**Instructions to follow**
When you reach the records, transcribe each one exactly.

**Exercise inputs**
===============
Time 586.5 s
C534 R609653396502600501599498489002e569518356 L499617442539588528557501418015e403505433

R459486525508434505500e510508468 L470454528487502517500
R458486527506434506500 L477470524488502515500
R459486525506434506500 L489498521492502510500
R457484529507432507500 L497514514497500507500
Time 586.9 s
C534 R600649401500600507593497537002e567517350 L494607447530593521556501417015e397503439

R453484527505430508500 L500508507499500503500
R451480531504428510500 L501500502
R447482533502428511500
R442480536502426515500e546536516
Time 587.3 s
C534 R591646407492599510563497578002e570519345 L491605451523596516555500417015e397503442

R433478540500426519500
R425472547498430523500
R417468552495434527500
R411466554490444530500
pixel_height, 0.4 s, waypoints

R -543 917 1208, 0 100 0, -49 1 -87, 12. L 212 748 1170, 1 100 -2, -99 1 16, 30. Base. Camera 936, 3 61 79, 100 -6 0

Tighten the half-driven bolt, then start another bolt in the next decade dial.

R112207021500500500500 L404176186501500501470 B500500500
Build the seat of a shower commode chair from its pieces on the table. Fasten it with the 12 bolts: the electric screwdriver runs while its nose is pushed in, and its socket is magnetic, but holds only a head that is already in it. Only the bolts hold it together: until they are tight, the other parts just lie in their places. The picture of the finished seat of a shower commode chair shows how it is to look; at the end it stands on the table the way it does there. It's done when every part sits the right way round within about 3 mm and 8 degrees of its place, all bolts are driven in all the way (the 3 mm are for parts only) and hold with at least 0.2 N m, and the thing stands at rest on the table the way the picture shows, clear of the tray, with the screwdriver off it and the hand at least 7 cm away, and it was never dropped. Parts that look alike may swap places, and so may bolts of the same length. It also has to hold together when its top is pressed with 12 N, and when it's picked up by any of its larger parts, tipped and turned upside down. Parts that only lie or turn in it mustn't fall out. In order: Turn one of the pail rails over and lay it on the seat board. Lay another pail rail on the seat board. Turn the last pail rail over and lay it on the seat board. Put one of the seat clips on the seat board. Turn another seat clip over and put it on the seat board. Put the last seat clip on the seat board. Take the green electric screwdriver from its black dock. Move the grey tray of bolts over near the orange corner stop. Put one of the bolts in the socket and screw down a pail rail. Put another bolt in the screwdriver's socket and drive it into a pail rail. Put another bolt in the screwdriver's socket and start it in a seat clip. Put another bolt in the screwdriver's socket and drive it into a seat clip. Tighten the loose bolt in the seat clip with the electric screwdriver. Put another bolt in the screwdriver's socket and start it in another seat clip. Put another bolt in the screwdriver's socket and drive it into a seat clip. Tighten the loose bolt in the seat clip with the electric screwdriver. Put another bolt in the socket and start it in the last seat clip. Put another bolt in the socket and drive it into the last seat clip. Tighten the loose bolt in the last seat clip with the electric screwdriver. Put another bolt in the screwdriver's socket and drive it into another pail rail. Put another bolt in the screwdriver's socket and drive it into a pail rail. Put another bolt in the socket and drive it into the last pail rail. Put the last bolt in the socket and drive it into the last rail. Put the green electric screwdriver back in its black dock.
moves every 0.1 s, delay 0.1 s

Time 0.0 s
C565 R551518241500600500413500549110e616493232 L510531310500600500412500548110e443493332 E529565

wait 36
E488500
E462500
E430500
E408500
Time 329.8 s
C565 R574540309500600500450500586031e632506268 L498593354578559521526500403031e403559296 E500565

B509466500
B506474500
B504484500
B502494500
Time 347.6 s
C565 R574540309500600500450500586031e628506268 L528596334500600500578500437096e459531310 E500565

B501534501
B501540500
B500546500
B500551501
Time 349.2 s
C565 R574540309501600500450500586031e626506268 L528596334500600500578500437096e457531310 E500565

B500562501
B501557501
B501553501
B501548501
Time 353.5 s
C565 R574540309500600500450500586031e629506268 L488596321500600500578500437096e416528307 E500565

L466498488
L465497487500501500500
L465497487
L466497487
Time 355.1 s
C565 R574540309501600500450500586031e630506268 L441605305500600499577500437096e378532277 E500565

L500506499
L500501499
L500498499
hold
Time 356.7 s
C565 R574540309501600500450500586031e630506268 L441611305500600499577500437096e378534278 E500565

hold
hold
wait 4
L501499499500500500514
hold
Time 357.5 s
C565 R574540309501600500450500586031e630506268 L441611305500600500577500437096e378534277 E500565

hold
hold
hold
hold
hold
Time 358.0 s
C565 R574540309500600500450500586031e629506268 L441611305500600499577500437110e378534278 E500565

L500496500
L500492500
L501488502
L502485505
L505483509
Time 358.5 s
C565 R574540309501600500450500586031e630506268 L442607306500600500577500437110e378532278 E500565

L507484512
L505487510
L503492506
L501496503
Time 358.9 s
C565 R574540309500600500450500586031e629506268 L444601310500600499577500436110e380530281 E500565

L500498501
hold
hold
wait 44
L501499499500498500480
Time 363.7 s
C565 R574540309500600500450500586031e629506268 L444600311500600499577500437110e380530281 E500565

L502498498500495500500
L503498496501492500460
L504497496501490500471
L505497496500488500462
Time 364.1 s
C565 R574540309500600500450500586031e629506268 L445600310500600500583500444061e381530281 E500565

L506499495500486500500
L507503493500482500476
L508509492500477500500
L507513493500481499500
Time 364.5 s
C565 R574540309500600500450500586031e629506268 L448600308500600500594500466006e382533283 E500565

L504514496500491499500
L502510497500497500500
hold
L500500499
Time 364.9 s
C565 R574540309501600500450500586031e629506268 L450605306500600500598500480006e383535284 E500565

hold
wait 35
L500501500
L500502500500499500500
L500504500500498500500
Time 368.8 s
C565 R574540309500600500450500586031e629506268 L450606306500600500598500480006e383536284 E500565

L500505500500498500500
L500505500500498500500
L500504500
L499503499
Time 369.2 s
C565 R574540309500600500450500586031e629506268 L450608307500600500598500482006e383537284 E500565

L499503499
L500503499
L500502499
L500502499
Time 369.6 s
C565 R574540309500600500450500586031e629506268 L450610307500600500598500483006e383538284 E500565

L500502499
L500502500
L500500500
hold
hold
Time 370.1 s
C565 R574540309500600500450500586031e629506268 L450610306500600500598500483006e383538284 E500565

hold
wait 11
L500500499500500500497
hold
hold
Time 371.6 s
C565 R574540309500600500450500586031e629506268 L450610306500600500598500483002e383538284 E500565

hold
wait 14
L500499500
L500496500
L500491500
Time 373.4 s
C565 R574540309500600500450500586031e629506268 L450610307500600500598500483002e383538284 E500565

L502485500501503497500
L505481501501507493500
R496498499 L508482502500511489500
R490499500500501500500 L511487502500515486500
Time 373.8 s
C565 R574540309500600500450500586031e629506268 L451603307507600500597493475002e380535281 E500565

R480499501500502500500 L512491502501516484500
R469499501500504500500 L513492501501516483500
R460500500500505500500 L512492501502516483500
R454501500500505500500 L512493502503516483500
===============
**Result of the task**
Time 586.5 s
C534 R609653396502600501599498489002e569518356 L499617442539588528557501418015e403505433

R459486525508434505500e510508468 L470454528487502517500
R458486527506434506500 L477470524488502515500
R459486525506434506500 L489498521492502510500
R457484529507432507500 L497514514497500507500
Time 586.9 s
C534 R600649401500600507593497537002e567517350 L494607447530593521556501417015e397503439

R453484527505430508500 L500508507499500503500
R451480531504428510500 L501500502
R447482533502428511500
R442480536502426515500e546536516
Time 587.3 s
C534 R591646407492599510563497578002e570519345 L491605451523596516555500417015e397503442

R433478540500426519500
R425472547498430523500
R417468552495434527500
R411466554490444530500
pixel_height, 0.4 s, waypoints

R -543 917 1208, 0 100 0, -49 1 -87, 12. L 212 748 1170, 1 100 -2, -99 1 16, 30. Base. Camera 936, 3 61 79, 100 -6 0

Tighten the half-driven bolt, then start another bolt in the next decade dial.

R112207021500500500500 L404176186501500501470 B500500500
Build the seat of a shower commode chair from its pieces on the table. Fasten it with the 12 bolts: the electric screwdriver runs while its nose is pushed in, and its socket is magnetic, but holds only a head that is already in it. Only the bolts hold it together: until they are tight, the other parts just lie in their places. The picture of the finished seat of a shower commode chair shows how it is to look; at the end it stands on the table the way it does there. It's done when every part sits the right way round within about 3 mm and 8 degrees of its place, all bolts are driven in all the way (the 3 mm are for parts only) and hold with at least 0.2 N m, and the thing stands at rest on the table the way the picture shows, clear of the tray, with the screwdriver off it and the hand at least 7 cm away, and it was never dropped. Parts that look alike may swap places, and so may bolts of the same length. It also has to hold together when its top is pressed with 12 N, and when it's picked up by any of its larger parts, tipped and turned upside down. Parts that only lie or turn in it mustn't fall out. In order: Turn one of the pail rails over and lay it on the seat board. Lay another pail rail on the seat board. Turn the last pail rail over and lay it on the seat board. Put one of the seat clips on the seat board. Turn another seat clip over and put it on the seat board. Put the last seat clip on the seat board. Take the green electric screwdriver from its black dock. Move the grey tray of bolts over near the orange corner stop. Put one of the bolts in the socket and screw down a pail rail. Put another bolt in the screwdriver's socket and drive it into a pail rail. Put another bolt in the screwdriver's socket and start it in a seat clip. Put another bolt in the screwdriver's socket and drive it into a seat clip. Tighten the loose bolt in the seat clip with the electric screwdriver. Put another bolt in the screwdriver's socket and start it in another seat clip. Put another bolt in the screwdriver's socket and drive it into a seat clip. Tighten the loose bolt in the seat clip with the electric screwdriver. Put another bolt in the socket and start it in the last seat clip. Put another bolt in the socket and drive it into the last seat clip. Tighten the loose bolt in the last seat clip with the electric screwdriver. Put another bolt in the screwdriver's socket and drive it into another pail rail. Put another bolt in the screwdriver's socket and drive it into a pail rail. Put another bolt in the socket and drive it into the last pail rail. Put the last bolt in the socket and drive it into the last rail. Put the green electric screwdriver back in its black dock.
moves every 0.1 s, delay 0.1 s

Time 0.0 s
C565 R551518241500600500413500549110e616493232 L510531310500600500412500548110e443493332 E529565

wait 36
E488500
E462500
E430500
E408500
Time 329.8 s
C565 R574540309500600500450500586031e632506268 L498593354578559521526500403031e403559296 E500565

B509466500
B506474500
B504484500
B502494500
Time 347.6 s
C565 R574540309500600500450500586031e628506268 L528596334500600500578500437096e459531310 E500565

B501534501
B501540500
B500546500
B500551501
Time 349.2 s
C565 R574540309501600500450500586031e626506268 L528596334500600500578500437096e457531310 E500565

B500562501
B501557501
B501553501
B501548501
Time 353.5 s
C565 R574540309500600500450500586031e629506268 L488596321500600500578500437096e416528307 E500565

L466498488
L465497487500501500500
L465497487
L466497487
Time 355.1 s
C565 R574540309501600500450500586031e630506268 L441605305500600499577500437096e378532277 E500565

L500506499
L500501499
L500498499
hold
Time 356.7 s
C565 R574540309501600500450500586031e630506268 L441611305500600499577500437096e378534278 E500565

hold
hold
wait 4
L501499499500500500514
hold
Time 357.5 s
C565 R574540309501600500450500586031e630506268 L441611305500600500577500437096e378534277 E500565

hold
hold
hold
hold
hold
Time 358.0 s
C565 R574540309500600500450500586031e629506268 L441611305500600499577500437110e378534278 E500565

L500496500
L500492500
L501488502
L502485505
L505483509
Time 358.5 s
C565 R574540309501600500450500586031e630506268 L442607306500600500577500437110e378532278 E500565

L507484512
L505487510
L503492506
L501496503
Time 358.9 s
C565 R574540309500600500450500586031e629506268 L444601310500600499577500436110e380530281 E500565

L500498501
hold
hold
wait 44
L501499499500498500480
Time 363.7 s
C565 R574540309500600500450500586031e629506268 L444600311500600499577500437110e380530281 E500565

L502498498500495500500
L503498496501492500460
L504497496501490500471
L505497496500488500462
Time 364.1 s
C565 R574540309500600500450500586031e629506268 L445600310500600500583500444061e381530281 E500565

L506499495500486500500
L507503493500482500476
L508509492500477500500
L507513493500481499500
Time 364.5 s
C565 R574540309500600500450500586031e629506268 L448600308500600500594500466006e382533283 E500565

L504514496500491499500
L502510497500497500500
hold
L500500499
Time 364.9 s
C565 R574540309501600500450500586031e629506268 L450605306500600500598500480006e383535284 E500565

hold
wait 35
L500501500
L500502500500499500500
L500504500500498500500
Time 368.8 s
C565 R574540309500600500450500586031e629506268 L450606306500600500598500480006e383536284 E500565

L500505500500498500500
L500505500500498500500
L500504500
L499503499
Time 369.2 s
C565 R574540309500600500450500586031e629506268 L450608307500600500598500482006e383537284 E500565

L499503499
L500503499
L500502499
L500502499
Time 369.6 s
C565 R574540309500600500450500586031e629506268 L450610307500600500598500483006e383538284 E500565

L500502499
L500502500
L500500500
hold
hold
Time 370.1 s
C565 R574540309500600500450500586031e629506268 L450610306500600500598500483006e383538284 E500565

hold
wait 11
L500500499500500500497
hold
hold
Time 371.6 s
C565 R574540309500600500450500586031e629506268 L450610306500600500598500483002e383538284 E500565

hold
wait 14
L500499500
L500496500
L500491500
Time 373.4 s
C565 R574540309500600500450500586031e629506268 L450610307500600500598500483002e383538284 E500565

L502485500501503497500
L505481501501507493500
R496498499 L508482502500511489500
R490499500500501500500 L511487502500515486500
Time 373.8 s
C565 R574540309500600500450500586031e629506268 L451603307507600500597493475002e380535281 E500565

R480499501500502500500 L512491502501516484500
R469499501500504500500 L513492501501516483500
R460500500500505500500 L512492501502516483500
R454501500500505500500 L512493502503516483500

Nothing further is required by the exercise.